DEDICATED TO THOSE WHO ARE NOT ASHAMED OF ECONOMY.. BY MRS CHILD, AUTHOR OF THE "MOTHER'S BOOK" THE "LITTLE GIRL'S BOOK" ETC. A fat kitchen maketh a lean will - Franklin. "Economy is a poor man's revenue; extravagance a rich amn's ruin." Ninth Edition. CORRECTED AND ARRANGED BY THE AUTHOR. TO WHICH ARE ADDED, HINTS TO PERSONS OF MODERATE FORTUNE. SOME VALUABLE RECEIPTS. ETC. ETC. LONDON: PRINTED FOR T.T. AND J. TEGG, CHEAPSIDE; N. HAILES, PICADILLY; BOWDREY AND KERBY, OXFORD STREET; ALSO R. GRIFFIN AND CO. GLASGOW. 1832.
FIRST ENGLISH EDITION. 12vo. Yellow paste-downs and end-papers at each end. 1fep. [1] Engraved frontispiece. Title page. [1] 1-172. 173-176 Index. 6 pages of very neat manuscript writing on the feps and paste-down. Original maroon calf boards with bright original gilt lettering "Mrs Child's Frugal Housewife 2s/6d." Sympathetically relaid smooth spine. Internally very clean. An excellent copy.

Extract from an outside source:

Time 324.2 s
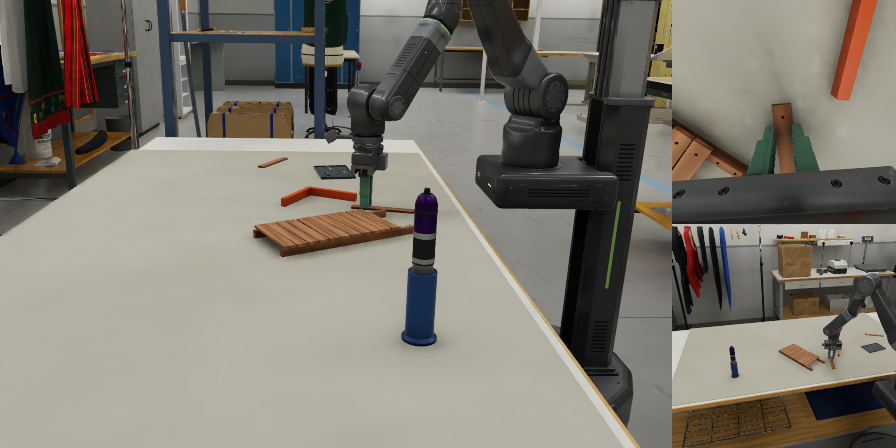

- This is a lovely and interesting book. The first edition (the Frugal Housewife) was published in America. 1929. Bitting informs us the title was deposited in the District Clerk's Office by David L. Child, the 12th day of November, 1829. Other editions cited by Lincoln are; the 2nd 1830; 4th, 5th, 6th,7th, all 1831; 8th, 1832. Because this edition, the 9th, was published in England, further American editions had the title changed to "The American Frugal Housewife" This new title reached thirty two editions by 1850. Oxford only cites the 15th English edition of 1835. Lownestien; p31, confusingly states that the name of the American edition was changed in 1832 because there was an "English book of the same name" She seems unaware that both the new 'American Frugal Housewife' and the English 'Frugal Housewife' were one and the same, albeit, published in two different countries. The confusion is even more widespread. Michigan State University Libraries have an essay on the 1830 American edition in their 'Historic American Cookbook Project'--'Feeding America' in their Digital Collections that states; "The Frugal Housewife was first published in Boston in 1829 and was reprinted at least four times in the next two years. By the eighth edition of 1832, the name had been changed to The American Frugal Housewife to differentiate it from the English work of Susannah Carter." Yes, Carter did publish a cookery book called 'The Frugal Housewife' but it is a totally different book that was first published sixty four years previously in 1765. Finally, after studying this copy being offered here, against the text of the facsimile copy of The American Frugal Housewife, twenty-ninth edition of 1844, with the introduction by Jan Longone, there is no doubt they are both different editions of the same book. Quite how an American cookery book, barely three years into publication, came to be printed in England, is a mystery on which this compiler would appreciate some clarity. Lowenstien p2, p25, p31.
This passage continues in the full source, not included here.